Her fascination with appropriation and biological material is extended to another room of the show, containing a long table of neatly arranged pages from a 1995 Christie’s catalogue, Jewels from the Personal Collection of Princess Salimah Aga Khan. Henrot illustrates the descriptions on each page with dried bookmark-like flowers and leaves stolen from residences on the Upper East Side. The magnificent gems and luxury uptown urban herbarium are both deliberate demonstrations of excess, but also, to their owners, decidedly necessary measures that define their social status. The catalogue pages only note estimated prices, rendering the values of the jewelry — and whatever they signify — speculative until juried by the auction attendees. This small sense of instability is perhaps furthered by spare, conspicuous slices of opaque tape affixing immobile and dried leaves to the pages, as if to restrain their plot to escape.

Installation view, “Camille Henrot: The Restless Earth,” New Museum, 2014. Courtesy of the New Museum, New York. Photo by Benoit Pailley.
Installation view, “Camille Henrot: The Restless Earth,” New Museum, 2014. Courtesy of the New Museum, New York. Photo by Benoit Pailley.

Then there are Henrot’s videos. The exhibition features several earlier videos that study the role of various symbols, practices and material objects across different cultures: Coupé/Décalé (2011) documents the origin of bungee jumping; Le Songe de Poliphile (2011), of the semiotics of the snake; and Million Dollars Point (2011), on World War II materials abandoned in Polynesia and the “cargo cults” that subsequently formed. Grosse Fatigue is the most conceptually ambitious (and probably low-budget) of them all, a series of desktop windows appearing on a computer screen, propelled by a groovy rap song that stitches together various origin myths, scientific presentations and annals of anthropology with the coherence of a surging music video. The deluge of imagery in today’s Internet age is a popular topic for artists, but few successfully conjure much beyond some purposefully collaged frenzy. Henrot’s selection of images (animals of from various phyla, different cultural practices, shots of mundane activity such as a manicured hand rubbing an orange) is not unpredictable, but they provide more than a simple sensation of distress and visual saturation.
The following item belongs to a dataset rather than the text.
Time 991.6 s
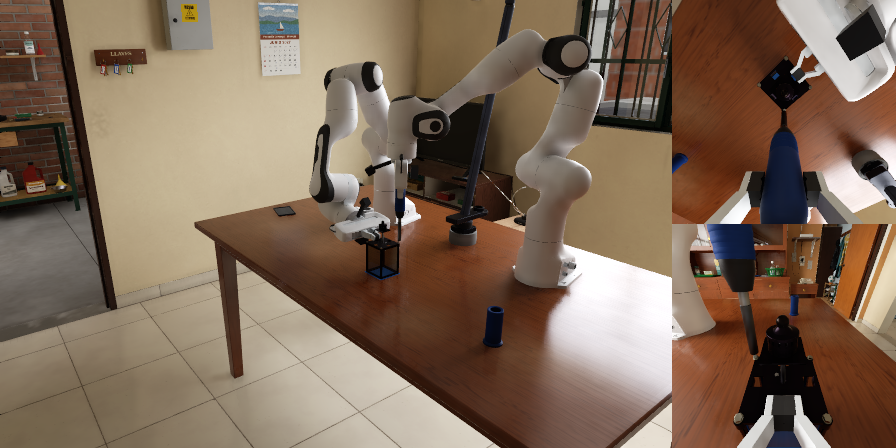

She consciously demonstrates the gaps and limits that still (and might forever) exist in our already overwhelming knowledge of history, a vault of information that could be more reasonably experienced through the momentum and innate disorder that weaves it all together.

Grosse Fatigue was made at Henrot’s 2013 Artist Research Fellowship at the Smithsonian, during which she collected footage of animal and plant specimens, obscure digital archives, blank hallways and anonymous office workers. She paired that imagery with the unending reach of the digital realm, which, in many ways, is an archive and simulation of the immense universe beyond the monitor, but also feels oddly tangible as it is fully manmade and portable (one shot features an iPhone with a green croaking frog parked on top, held by a hand). This strategy allows her narrative to swell with felt urgency and inscrutable complexity, and also the leisurely nimbleness of aimless web surfing. Queues of browser windows at times pile up like flashing torrents of spam advertisements, but they can be readily clicked shut like full drawers of ghastly, vibrantly preserved tropical bird specimen. In the beginning and end there were both uncluttered Mac desktops.